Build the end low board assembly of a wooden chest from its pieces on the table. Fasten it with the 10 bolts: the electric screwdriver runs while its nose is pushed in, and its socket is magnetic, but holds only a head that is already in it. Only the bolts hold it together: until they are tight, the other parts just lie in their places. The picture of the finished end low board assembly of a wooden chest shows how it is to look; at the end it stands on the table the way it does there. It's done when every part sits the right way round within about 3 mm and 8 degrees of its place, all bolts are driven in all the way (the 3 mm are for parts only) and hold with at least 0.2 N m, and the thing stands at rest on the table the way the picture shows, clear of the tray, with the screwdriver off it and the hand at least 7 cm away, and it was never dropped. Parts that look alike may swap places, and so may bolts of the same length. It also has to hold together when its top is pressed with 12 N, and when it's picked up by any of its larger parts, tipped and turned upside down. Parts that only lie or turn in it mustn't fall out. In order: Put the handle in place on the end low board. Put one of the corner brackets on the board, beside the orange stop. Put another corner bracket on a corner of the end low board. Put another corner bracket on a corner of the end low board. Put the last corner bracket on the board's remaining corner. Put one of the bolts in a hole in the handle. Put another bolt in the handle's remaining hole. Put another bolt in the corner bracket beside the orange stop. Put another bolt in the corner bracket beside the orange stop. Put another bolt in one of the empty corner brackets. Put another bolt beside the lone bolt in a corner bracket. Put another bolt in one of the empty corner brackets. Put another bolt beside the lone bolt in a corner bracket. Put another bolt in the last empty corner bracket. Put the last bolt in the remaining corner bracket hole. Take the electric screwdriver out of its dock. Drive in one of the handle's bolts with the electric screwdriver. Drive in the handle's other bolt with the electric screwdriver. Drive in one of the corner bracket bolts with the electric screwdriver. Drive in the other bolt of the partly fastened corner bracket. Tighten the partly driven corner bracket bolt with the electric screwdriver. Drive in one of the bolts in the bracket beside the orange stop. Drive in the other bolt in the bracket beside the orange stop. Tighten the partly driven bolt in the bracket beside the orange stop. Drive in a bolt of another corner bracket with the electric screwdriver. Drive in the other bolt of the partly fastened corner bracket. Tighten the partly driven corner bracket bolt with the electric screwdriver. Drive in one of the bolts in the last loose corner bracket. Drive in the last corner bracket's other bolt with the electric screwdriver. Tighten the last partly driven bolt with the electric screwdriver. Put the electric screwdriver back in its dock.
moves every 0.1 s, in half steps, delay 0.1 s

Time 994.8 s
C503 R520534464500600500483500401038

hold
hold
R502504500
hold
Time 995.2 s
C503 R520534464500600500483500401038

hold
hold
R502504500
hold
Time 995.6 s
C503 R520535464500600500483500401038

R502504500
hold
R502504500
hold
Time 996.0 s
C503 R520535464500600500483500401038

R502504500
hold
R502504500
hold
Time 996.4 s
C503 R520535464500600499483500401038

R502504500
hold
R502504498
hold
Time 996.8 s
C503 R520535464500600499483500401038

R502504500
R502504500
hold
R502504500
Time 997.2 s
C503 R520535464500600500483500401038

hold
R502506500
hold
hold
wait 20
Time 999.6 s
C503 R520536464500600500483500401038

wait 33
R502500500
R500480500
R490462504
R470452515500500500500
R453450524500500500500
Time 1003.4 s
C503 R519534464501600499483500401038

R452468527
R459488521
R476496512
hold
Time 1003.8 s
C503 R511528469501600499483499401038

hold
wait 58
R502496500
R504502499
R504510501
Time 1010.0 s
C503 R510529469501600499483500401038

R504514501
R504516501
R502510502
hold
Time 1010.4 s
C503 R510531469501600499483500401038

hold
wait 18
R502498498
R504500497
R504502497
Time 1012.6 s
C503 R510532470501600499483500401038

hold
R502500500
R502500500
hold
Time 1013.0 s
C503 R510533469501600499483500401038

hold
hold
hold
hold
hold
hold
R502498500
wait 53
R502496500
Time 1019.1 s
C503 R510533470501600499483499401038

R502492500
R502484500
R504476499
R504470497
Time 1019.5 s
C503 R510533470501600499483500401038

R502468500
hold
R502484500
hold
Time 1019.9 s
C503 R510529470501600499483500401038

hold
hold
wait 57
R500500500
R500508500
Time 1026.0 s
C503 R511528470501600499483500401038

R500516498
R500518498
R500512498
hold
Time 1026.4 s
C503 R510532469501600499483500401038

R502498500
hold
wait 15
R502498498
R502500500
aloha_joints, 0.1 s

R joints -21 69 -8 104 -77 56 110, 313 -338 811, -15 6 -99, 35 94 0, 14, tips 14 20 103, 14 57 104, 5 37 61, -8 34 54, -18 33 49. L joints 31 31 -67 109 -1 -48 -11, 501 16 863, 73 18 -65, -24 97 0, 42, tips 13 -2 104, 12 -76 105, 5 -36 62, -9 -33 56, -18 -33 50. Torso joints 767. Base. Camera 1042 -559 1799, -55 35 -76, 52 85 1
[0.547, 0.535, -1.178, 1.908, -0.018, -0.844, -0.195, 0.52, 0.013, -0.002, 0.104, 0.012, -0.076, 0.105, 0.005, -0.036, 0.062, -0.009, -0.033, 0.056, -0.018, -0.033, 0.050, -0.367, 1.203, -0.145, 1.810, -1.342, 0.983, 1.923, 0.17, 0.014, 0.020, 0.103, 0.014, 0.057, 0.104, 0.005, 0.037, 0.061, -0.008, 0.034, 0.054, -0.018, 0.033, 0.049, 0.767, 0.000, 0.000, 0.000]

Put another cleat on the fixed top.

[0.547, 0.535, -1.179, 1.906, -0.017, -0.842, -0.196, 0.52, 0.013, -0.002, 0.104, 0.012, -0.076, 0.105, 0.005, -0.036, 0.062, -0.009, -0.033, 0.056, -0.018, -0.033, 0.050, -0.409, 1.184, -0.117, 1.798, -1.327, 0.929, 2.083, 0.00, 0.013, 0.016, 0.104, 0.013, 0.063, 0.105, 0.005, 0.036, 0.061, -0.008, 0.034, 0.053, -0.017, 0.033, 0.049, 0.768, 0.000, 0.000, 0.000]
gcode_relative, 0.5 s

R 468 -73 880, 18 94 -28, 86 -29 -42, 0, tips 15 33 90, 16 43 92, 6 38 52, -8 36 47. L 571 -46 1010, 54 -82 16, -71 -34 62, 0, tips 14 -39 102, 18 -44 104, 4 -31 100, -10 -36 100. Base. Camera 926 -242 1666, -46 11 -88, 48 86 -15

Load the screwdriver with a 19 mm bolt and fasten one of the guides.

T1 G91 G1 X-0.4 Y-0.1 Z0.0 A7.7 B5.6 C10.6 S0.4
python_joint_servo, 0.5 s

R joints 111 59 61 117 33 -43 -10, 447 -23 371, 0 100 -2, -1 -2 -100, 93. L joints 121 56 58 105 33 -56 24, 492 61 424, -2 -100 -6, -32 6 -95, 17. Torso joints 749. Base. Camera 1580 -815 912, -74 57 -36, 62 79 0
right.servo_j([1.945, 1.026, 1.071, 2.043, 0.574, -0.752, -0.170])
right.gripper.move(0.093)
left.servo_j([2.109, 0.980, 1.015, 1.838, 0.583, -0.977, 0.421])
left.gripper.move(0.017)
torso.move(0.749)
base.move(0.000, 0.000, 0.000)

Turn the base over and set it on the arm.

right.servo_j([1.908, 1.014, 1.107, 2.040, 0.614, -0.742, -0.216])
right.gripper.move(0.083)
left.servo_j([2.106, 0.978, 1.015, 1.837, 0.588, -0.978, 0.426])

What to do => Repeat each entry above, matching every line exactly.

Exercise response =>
Build the end low board assembly of a wooden chest from its pieces on the table. Fasten it with the 10 bolts: the electric screwdriver runs while its nose is pushed in, and its socket is magnetic, but holds only a head that is already in it. Only the bolts hold it together: until they are tight, the other parts just lie in their places. The picture of the finished end low board assembly of a wooden chest shows how it is to look; at the end it stands on the table the way it does there. It's done when every part sits the right way round within about 3 mm and 8 degrees of its place, all bolts are driven in all the way (the 3 mm are for parts only) and hold with at least 0.2 N m, and the thing stands at rest on the table the way the picture shows, clear of the tray, with the screwdriver off it and the hand at least 7 cm away, and it was never dropped. Parts that look alike may swap places, and so may bolts of the same length. It also has to hold together when its top is pressed with 12 N, and when it's picked up by any of its larger parts, tipped and turned upside down. Parts that only lie or turn in it mustn't fall out. In order: Put the handle in place on the end low board. Put one of the corner brackets on the board, beside the orange stop. Put another corner bracket on a corner of the end low board. Put another corner bracket on a corner of the end low board. Put the last corner bracket on the board's remaining corner. Put one of the bolts in a hole in the handle. Put another bolt in the handle's remaining hole. Put another bolt in the corner bracket beside the orange stop. Put another bolt in the corner bracket beside the orange stop. Put another bolt in one of the empty corner brackets. Put another bolt beside the lone bolt in a corner bracket. Put another bolt in one of the empty corner brackets. Put another bolt beside the lone bolt in a corner bracket. Put another bolt in the last empty corner bracket. Put the last bolt in the remaining corner bracket hole. Take the electric screwdriver out of its dock. Drive in one of the handle's bolts with the electric screwdriver. Drive in the handle's other bolt with the electric screwdriver. Drive in one of the corner bracket bolts with the electric screwdriver. Drive in the other bolt of the partly fastened corner bracket. Tighten the partly driven corner bracket bolt with the electric screwdriver. Drive in one of the bolts in the bracket beside the orange stop. Drive in the other bolt in the bracket beside the orange stop. Tighten the partly driven bolt in the bracket beside the orange stop. Drive in a bolt of another corner bracket with the electric screwdriver. Drive in the other bolt of the partly fastened corner bracket. Tighten the partly driven corner bracket bolt with the electric screwdriver. Drive in one of the bolts in the last loose corner bracket. Drive in the last corner bracket's other bolt with the electric screwdriver. Tighten the last partly driven bolt with the electric screwdriver. Put the electric screwdriver back in its dock.
moves every 0.1 s, in half steps, delay 0.1 s

Time 994.8 s
C503 R520534464500600500483500401038

hold
hold
R502504500
hold
Time 995.2 s
C503 R520534464500600500483500401038

hold
hold
R502504500
hold
Time 995.6 s
C503 R520535464500600500483500401038

R502504500
hold
R502504500
hold
Time 996.0 s
C503 R520535464500600500483500401038

R502504500
hold
R502504500
hold
Time 996.4 s
C503 R520535464500600499483500401038

R502504500
hold
R502504498
hold
Time 996.8 s
C503 R520535464500600499483500401038

R502504500
R502504500
hold
R502504500
Time 997.2 s
C503 R520535464500600500483500401038

hold
R502506500
hold
hold
wait 20
Time 999.6 s
C503 R520536464500600500483500401038

wait 33
R502500500
R500480500
R490462504
R470452515500500500500
R453450524500500500500
Time 1003.4 s
C503 R519534464501600499483500401038

R452468527
R459488521
R476496512
hold
Time 1003.8 s
C503 R511528469501600499483499401038

hold
wait 58
R502496500
R504502499
R504510501
Time 1010.0 s
C503 R510529469501600499483500401038

R504514501
R504516501
R502510502
hold
Time 1010.4 s
C503 R510531469501600499483500401038

hold
wait 18
R502498498
R504500497
R504502497
Time 1012.6 s
C503 R510532470501600499483500401038

hold
R502500500
R502500500
hold
Time 1013.0 s
C503 R510533469501600499483500401038

hold
hold
hold
hold
hold
hold
R502498500
wait 53
R502496500
Time 1019.1 s
C503 R510533470501600499483499401038

R502492500
R502484500
R504476499
R504470497
Time 1019.5 s
C503 R510533470501600499483500401038

R502468500
hold
R502484500
hold
Time 1019.9 s
C503 R510529470501600499483500401038

hold
hold
wait 57
R500500500
R500508500
Time 1026.0 s
C503 R511528470501600499483500401038

R500516498
R500518498
R500512498
hold
Time 1026.4 s
C503 R510532469501600499483500401038

R502498500
hold
wait 15
R502498498
R502500500
aloha_joints, 0.1 s

R joints -21 69 -8 104 -77 56 110, 313 -338 811, -15 6 -99, 35 94 0, 14, tips 14 20 103, 14 57 104, 5 37 61, -8 34 54, -18 33 49. L joints 31 31 -67 109 -1 -48 -11, 501 16 863, 73 18 -65, -24 97 0, 42, tips 13 -2 104, 12 -76 105, 5 -36 62, -9 -33 56, -18 -33 50. Torso joints 767. Base. Camera 1042 -559 1799, -55 35 -76, 52 85 1
[0.547, 0.535, -1.178, 1.908, -0.018, -0.844, -0.195, 0.52, 0.013, -0.002, 0.104, 0.012, -0.076, 0.105, 0.005, -0.036, 0.062, -0.009, -0.033, 0.056, -0.018, -0.033, 0.050, -0.367, 1.203, -0.145, 1.810, -1.342, 0.983, 1.923, 0.17, 0.014, 0.020, 0.103, 0.014, 0.057, 0.104, 0.005, 0.037, 0.061, -0.008, 0.034, 0.054, -0.018, 0.033, 0.049, 0.767, 0.000, 0.000, 0.000]

Put another cleat on the fixed top.

[0.547, 0.535, -1.179, 1.906, -0.017, -0.842, -0.196, 0.52, 0.013, -0.002, 0.104, 0.012, -0.076, 0.105, 0.005, -0.036, 0.062, -0.009, -0.033, 0.056, -0.018, -0.033, 0.050, -0.409, 1.184, -0.117, 1.798, -1.327, 0.929, 2.083, 0.00, 0.013, 0.016, 0.104, 0.013, 0.063, 0.105, 0.005, 0.036, 0.061, -0.008, 0.034, 0.053, -0.017, 0.033, 0.049, 0.768, 0.000, 0.000, 0.000]
gcode_relative, 0.5 s

R 468 -73 880, 18 94 -28, 86 -29 -42, 0, tips 15 33 90, 16 43 92, 6 38 52, -8 36 47. L 571 -46 1010, 54 -82 16, -71 -34 62, 0, tips 14 -39 102, 18 -44 104, 4 -31 100, -10 -36 100. Base. Camera 926 -242 1666, -46 11 -88, 48 86 -15

Load the screwdriver with a 19 mm bolt and fasten one of the guides.

T1 G91 G1 X-0.4 Y-0.1 Z0.0 A7.7 B5.6 C10.6 S0.4
python_joint_servo, 0.5 s

R joints 111 59 61 117 33 -43 -10, 447 -23 371, 0 100 -2, -1 -2 -100, 93. L joints 121 56 58 105 33 -56 24, 492 61 424, -2 -100 -6, -32 6 -95, 17. Torso joints 749. Base. Camera 1580 -815 912, -74 57 -36, 62 79 0
right.servo_j([1.945, 1.026, 1.071, 2.043, 0.574, -0.752, -0.170])
right.gripper.move(0.093)
left.servo_j([2.109, 0.980, 1.015, 1.838, 0.583, -0.977, 0.421])
left.gripper.move(0.017)
torso.move(0.749)
base.move(0.000, 0.000, 0.000)

Turn the base over and set it on the arm.

right.servo_j([1.908, 1.014, 1.107, 2.040, 0.614, -0.742, -0.216])
right.gripper.move(0.083)
left.servo_j([2.106, 0.978, 1.015, 1.837, 0.588, -0.978, 0.426])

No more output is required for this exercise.